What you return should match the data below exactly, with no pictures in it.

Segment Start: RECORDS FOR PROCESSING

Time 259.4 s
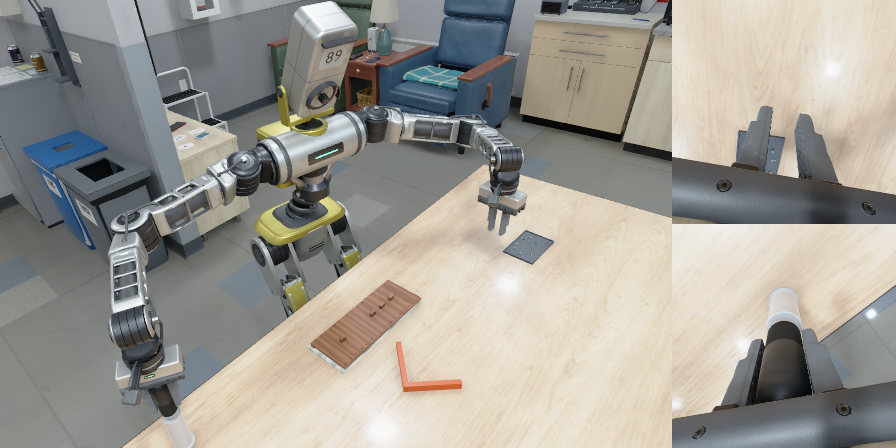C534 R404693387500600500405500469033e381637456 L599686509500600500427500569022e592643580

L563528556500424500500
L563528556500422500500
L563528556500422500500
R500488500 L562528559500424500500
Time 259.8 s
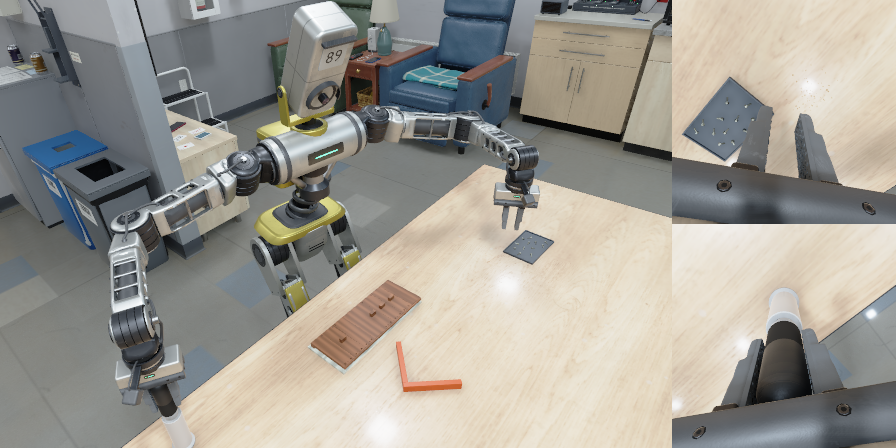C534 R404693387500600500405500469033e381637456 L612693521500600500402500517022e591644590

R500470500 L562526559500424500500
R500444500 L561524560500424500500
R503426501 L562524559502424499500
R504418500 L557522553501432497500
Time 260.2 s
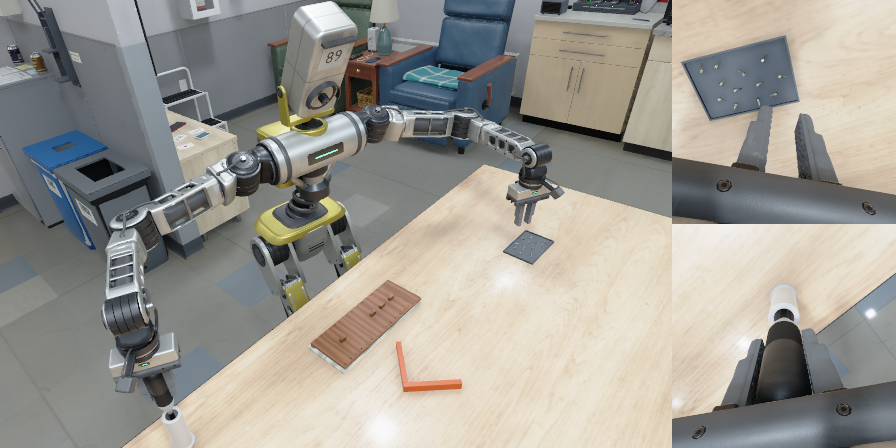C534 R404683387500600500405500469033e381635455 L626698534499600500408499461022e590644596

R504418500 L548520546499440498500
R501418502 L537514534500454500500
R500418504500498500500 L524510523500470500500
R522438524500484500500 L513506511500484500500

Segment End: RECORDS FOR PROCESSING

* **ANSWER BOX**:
Time 259.4 s
C534 R404693387500600500405500469033e381637456 L599686509500600500427500569022e592643580

L563528556500424500500
L563528556500422500500
L563528556500422500500
R500488500 L562528559500424500500
Time 259.8 s
C534 R404693387500600500405500469033e381637456 L612693521500600500402500517022e591644590

R500470500 L562526559500424500500
R500444500 L561524560500424500500
R503426501 L562524559502424499500
R504418500 L557522553501432497500
Time 260.2 s
C534 R404683387500600500405500469033e381635455 L626698534499600500408499461022e590644596

R504418500 L548520546499440498500
R501418502 L537514534500454500500
R500418504500498500500 L524510523500470500500
R522438524500484500500 L513506511500484500500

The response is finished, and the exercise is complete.